Monday 12 October 2009

Fear

What is it that holds us back? Is out my own inadequacy and lack of capability. No. I’m intelligent, perceptive, and sensitive. Perhaps its my fear. Im scared. And I dont know what of. Of getting burnt? Of achieving? Of being the best I can be? Of making a real live difference? Of being successful? Of being happy? Is it all too much to be accountable for? Or am I really just scared of trying, ‘cos you never know what is going to happen, right?


I can’t keep comparing things to the way they were. What has been has come and gone, and will never return. I will never be exactly the was I was, and nor will the circumstances. If I keep comparing things, will I ever truly be able to live, as opposed to merely exist? I need to value the past for what it was – the past. I cant let it dictate my future. I have to take new things, new people, new challenges as they come. As every experience builds who we are, you cant let it dictate to you. Learn from it. Learn from others. Dont make their mistakes as well as your own.

Isn’t it sometimes ok to be a bit cheesy, a bit contrived, to say whats actually going on in your heart or your mind? To let the barriers down? To trust? But what if you’re not even sure if you can trust yourself anymore. Then what?
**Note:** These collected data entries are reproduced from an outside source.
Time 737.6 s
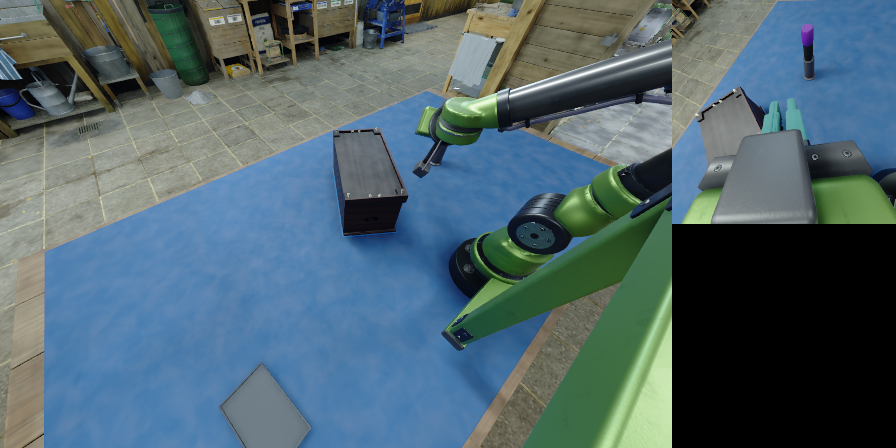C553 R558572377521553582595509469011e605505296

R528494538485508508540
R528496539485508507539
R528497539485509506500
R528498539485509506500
And as these thoughts spun and dizzied around in my mind late last night, preventing me from falling asleep and keeping me wide awake, I imagined the past meeting the future in some collision, where I ended up in tears and my make up ran down my face and I looked like a clown in mourning. A bit of bathos for you there. I imagined pain, and tension and perhaps even some anguish, but it was overwritten with care and compassion and understanding. But what if the latter isn’t present? And then the question came – what are you thinking? If only I could tell you. It would have been unfair of me to ask you the same question I couldn’t answer myself. But that doesn’t detract away from me wanting to know. If only you knew.

You’ve given me that little bit of faith back. Thank you. Thank Allah who brought you to me, or me to you. Even for this, I am grateful.
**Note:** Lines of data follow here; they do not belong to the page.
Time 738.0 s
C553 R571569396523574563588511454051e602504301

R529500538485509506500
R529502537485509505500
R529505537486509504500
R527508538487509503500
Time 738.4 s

As the ebbs and flows of time tease us, do we become but servants of our own fate? Will we let ourselves be mocked, will I allow myself to be derided? Perhaps I’m scared that the past will cloud over whats to come. But I’ve got to be honest, about my intentions and about myself. I’m going to face things, I’m going to have to face myself. As scary as it is, worse than cockroaches or heights or being burnt, if I dont face myself, who will?